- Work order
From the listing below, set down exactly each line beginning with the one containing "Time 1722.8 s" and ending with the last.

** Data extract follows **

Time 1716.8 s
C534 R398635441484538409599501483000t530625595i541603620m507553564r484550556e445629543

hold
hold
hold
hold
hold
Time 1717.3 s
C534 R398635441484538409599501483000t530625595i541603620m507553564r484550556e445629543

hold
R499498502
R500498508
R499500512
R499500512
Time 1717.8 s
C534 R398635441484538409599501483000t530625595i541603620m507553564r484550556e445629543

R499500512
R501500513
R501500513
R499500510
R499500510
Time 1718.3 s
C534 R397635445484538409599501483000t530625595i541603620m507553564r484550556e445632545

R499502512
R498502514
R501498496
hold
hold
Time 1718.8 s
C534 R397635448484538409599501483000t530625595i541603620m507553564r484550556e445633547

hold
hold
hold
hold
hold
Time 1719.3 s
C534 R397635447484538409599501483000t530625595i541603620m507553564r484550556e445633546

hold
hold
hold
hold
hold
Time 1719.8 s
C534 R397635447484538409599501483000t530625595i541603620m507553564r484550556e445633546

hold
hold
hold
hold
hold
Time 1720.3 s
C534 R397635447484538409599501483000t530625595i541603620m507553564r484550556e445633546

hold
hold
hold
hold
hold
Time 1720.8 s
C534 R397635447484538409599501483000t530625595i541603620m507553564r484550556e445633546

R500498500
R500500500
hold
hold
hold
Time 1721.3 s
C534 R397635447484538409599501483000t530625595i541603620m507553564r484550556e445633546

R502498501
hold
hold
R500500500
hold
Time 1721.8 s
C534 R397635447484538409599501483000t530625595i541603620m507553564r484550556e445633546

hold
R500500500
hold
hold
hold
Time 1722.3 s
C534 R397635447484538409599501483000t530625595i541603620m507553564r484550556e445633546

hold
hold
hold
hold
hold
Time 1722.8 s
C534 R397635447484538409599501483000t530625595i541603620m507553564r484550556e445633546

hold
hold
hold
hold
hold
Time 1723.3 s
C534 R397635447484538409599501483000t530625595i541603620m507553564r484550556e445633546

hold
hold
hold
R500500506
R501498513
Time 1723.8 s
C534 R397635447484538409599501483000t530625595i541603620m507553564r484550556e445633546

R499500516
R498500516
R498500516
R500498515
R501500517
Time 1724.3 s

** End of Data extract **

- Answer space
Time 1722.8 s
C534 R397635447484538409599501483000t530625595i541603620m507553564r484550556e445633546

hold
hold
hold
hold
hold
Time 1723.3 s
C534 R397635447484538409599501483000t530625595i541603620m507553564r484550556e445633546

hold
hold
hold
R500500506
R501498513
Time 1723.8 s
C534 R397635447484538409599501483000t530625595i541603620m507553564r484550556e445633546

R499500516
R498500516
R498500516
R500498515
R501500517
Time 1724.3 s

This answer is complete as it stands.